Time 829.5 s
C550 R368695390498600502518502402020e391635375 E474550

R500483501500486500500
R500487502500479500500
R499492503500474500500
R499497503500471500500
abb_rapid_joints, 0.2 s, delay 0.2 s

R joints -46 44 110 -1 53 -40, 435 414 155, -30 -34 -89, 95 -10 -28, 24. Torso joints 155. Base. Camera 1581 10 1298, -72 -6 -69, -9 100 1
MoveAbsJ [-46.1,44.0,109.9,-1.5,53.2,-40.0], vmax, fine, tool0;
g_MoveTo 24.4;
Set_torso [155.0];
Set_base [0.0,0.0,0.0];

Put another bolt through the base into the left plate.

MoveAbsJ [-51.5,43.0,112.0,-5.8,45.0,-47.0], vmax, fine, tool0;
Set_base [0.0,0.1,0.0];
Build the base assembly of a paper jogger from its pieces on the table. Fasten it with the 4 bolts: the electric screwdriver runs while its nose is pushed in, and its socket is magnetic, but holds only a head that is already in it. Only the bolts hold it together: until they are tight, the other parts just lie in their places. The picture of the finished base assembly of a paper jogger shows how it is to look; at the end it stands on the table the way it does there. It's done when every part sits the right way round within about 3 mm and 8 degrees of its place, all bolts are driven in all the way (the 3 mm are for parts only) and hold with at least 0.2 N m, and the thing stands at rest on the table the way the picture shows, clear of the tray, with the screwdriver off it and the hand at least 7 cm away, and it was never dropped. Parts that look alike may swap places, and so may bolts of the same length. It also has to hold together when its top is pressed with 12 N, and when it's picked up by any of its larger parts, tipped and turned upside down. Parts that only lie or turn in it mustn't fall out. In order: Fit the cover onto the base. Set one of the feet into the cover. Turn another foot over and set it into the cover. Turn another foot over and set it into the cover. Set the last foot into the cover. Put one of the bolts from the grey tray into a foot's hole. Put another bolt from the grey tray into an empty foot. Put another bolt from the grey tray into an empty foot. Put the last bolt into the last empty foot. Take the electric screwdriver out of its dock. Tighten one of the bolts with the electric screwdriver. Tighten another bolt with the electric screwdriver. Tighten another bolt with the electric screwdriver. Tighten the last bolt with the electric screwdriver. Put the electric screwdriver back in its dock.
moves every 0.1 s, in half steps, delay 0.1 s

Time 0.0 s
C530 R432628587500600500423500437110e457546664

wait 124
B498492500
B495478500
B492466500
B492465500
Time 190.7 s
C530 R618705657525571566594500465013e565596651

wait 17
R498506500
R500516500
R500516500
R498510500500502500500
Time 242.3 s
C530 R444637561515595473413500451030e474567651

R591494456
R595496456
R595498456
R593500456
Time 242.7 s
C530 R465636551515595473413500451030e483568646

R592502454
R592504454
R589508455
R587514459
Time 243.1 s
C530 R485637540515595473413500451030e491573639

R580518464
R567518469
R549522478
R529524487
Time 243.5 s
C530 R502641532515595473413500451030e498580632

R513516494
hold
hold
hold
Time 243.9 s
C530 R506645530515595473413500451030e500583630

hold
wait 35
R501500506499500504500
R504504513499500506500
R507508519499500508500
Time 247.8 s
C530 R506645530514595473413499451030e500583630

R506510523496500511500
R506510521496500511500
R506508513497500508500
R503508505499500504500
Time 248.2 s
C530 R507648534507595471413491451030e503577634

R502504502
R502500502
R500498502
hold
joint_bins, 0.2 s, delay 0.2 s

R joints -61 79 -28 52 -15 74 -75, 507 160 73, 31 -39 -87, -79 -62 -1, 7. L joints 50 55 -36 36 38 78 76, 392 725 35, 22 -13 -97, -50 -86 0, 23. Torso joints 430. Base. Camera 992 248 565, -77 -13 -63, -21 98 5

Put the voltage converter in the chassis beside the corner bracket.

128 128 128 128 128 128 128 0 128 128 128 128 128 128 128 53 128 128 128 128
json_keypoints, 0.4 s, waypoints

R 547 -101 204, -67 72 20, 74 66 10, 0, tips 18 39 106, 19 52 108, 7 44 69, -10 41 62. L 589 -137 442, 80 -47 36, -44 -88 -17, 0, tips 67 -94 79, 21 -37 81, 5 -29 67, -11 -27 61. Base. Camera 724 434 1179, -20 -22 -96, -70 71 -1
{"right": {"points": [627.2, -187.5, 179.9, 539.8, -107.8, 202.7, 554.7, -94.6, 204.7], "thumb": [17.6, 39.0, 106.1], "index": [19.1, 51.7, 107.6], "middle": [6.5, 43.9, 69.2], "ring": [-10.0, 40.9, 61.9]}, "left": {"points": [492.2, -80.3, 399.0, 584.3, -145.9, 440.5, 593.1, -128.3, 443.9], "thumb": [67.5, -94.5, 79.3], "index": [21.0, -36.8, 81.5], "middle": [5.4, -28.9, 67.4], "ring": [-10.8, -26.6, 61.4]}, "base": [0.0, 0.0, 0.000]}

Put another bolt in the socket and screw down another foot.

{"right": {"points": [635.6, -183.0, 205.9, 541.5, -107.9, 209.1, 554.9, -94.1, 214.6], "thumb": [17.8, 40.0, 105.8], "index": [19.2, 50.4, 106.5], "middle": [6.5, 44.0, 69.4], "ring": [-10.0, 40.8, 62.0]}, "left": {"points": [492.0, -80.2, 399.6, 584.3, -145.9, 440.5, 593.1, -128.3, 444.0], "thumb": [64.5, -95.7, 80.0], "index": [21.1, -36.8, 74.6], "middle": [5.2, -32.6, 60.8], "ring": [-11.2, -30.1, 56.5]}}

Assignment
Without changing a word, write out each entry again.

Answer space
Time 829.5 s
C550 R368695390498600502518502402020e391635375 E474550

R500483501500486500500
R500487502500479500500
R499492503500474500500
R499497503500471500500
abb_rapid_joints, 0.2 s, delay 0.2 s

R joints -46 44 110 -1 53 -40, 435 414 155, -30 -34 -89, 95 -10 -28, 24. Torso joints 155. Base. Camera 1581 10 1298, -72 -6 -69, -9 100 1
MoveAbsJ [-46.1,44.0,109.9,-1.5,53.2,-40.0], vmax, fine, tool0;
g_MoveTo 24.4;
Set_torso [155.0];
Set_base [0.0,0.0,0.0];

Put another bolt through the base into the left plate.

MoveAbsJ [-51.5,43.0,112.0,-5.8,45.0,-47.0], vmax, fine, tool0;
Set_base [0.0,0.1,0.0];
Build the base assembly of a paper jogger from its pieces on the table. Fasten it with the 4 bolts: the electric screwdriver runs while its nose is pushed in, and its socket is magnetic, but holds only a head that is already in it. Only the bolts hold it together: until they are tight, the other parts just lie in their places. The picture of the finished base assembly of a paper jogger shows how it is to look; at the end it stands on the table the way it does there. It's done when every part sits the right way round within about 3 mm and 8 degrees of its place, all bolts are driven in all the way (the 3 mm are for parts only) and hold with at least 0.2 N m, and the thing stands at rest on the table the way the picture shows, clear of the tray, with the screwdriver off it and the hand at least 7 cm away, and it was never dropped. Parts that look alike may swap places, and so may bolts of the same length. It also has to hold together when its top is pressed with 12 N, and when it's picked up by any of its larger parts, tipped and turned upside down. Parts that only lie or turn in it mustn't fall out. In order: Fit the cover onto the base. Set one of the feet into the cover. Turn another foot over and set it into the cover. Turn another foot over and set it into the cover. Set the last foot into the cover. Put one of the bolts from the grey tray into a foot's hole. Put another bolt from the grey tray into an empty foot. Put another bolt from the grey tray into an empty foot. Put the last bolt into the last empty foot. Take the electric screwdriver out of its dock. Tighten one of the bolts with the electric screwdriver. Tighten another bolt with the electric screwdriver. Tighten another bolt with the electric screwdriver. Tighten the last bolt with the electric screwdriver. Put the electric screwdriver back in its dock.
moves every 0.1 s, in half steps, delay 0.1 s

Time 0.0 s
C530 R432628587500600500423500437110e457546664

wait 124
B498492500
B495478500
B492466500
B492465500
Time 190.7 s
C530 R618705657525571566594500465013e565596651

wait 17
R498506500
R500516500
R500516500
R498510500500502500500
Time 242.3 s
C530 R444637561515595473413500451030e474567651

R591494456
R595496456
R595498456
R593500456
Time 242.7 s
C530 R465636551515595473413500451030e483568646

R592502454
R592504454
R589508455
R587514459
Time 243.1 s
C530 R485637540515595473413500451030e491573639

R580518464
R567518469
R549522478
R529524487
Time 243.5 s
C530 R502641532515595473413500451030e498580632

R513516494
hold
hold
hold
Time 243.9 s
C530 R506645530515595473413500451030e500583630

hold
wait 35
R501500506499500504500
R504504513499500506500
R507508519499500508500
Time 247.8 s
C530 R506645530514595473413499451030e500583630

R506510523496500511500
R506510521496500511500
R506508513497500508500
R503508505499500504500
Time 248.2 s
C530 R507648534507595471413491451030e503577634

R502504502
R502500502
R500498502
hold
joint_bins, 0.2 s, delay 0.2 s

R joints -61 79 -28 52 -15 74 -75, 507 160 73, 31 -39 -87, -79 -62 -1, 7. L joints 50 55 -36 36 38 78 76, 392 725 35, 22 -13 -97, -50 -86 0, 23. Torso joints 430. Base. Camera 992 248 565, -77 -13 -63, -21 98 5

Put the voltage converter in the chassis beside the corner bracket.

128 128 128 128 128 128 128 0 128 128 128 128 128 128 128 53 128 128 128 128
json_keypoints, 0.4 s, waypoints

R 547 -101 204, -67 72 20, 74 66 10, 0, tips 18 39 106, 19 52 108, 7 44 69, -10 41 62. L 589 -137 442, 80 -47 36, -44 -88 -17, 0, tips 67 -94 79, 21 -37 81, 5 -29 67, -11 -27 61. Base. Camera 724 434 1179, -20 -22 -96, -70 71 -1
{"right": {"points": [627.2, -187.5, 179.9, 539.8, -107.8, 202.7, 554.7, -94.6, 204.7], "thumb": [17.6, 39.0, 106.1], "index": [19.1, 51.7, 107.6], "middle": [6.5, 43.9, 69.2], "ring": [-10.0, 40.9, 61.9]}, "left": {"points": [492.2, -80.3, 399.0, 584.3, -145.9, 440.5, 593.1, -128.3, 443.9], "thumb": [67.5, -94.5, 79.3], "index": [21.0, -36.8, 81.5], "middle": [5.4, -28.9, 67.4], "ring": [-10.8, -26.6, 61.4]}, "base": [0.0, 0.0, 0.000]}

Put another bolt in the socket and screw down another foot.

{"right": {"points": [635.6, -183.0, 205.9, 541.5, -107.9, 209.1, 554.9, -94.1, 214.6], "thumb": [17.8, 40.0, 105.8], "index": [19.2, 50.4, 106.5], "middle": [6.5, 44.0, 69.4], "ring": [-10.0, 40.8, 62.0]}, "left": {"points": [492.0, -80.2, 399.6, 584.3, -145.9, 440.5, 593.1, -128.3, 444.0], "thumb": [64.5, -95.7, 80.0], "index": [21.1, -36.8, 74.6], "middle": [5.2, -32.6, 60.8], "ring": [-11.2, -30.1, 56.5]}}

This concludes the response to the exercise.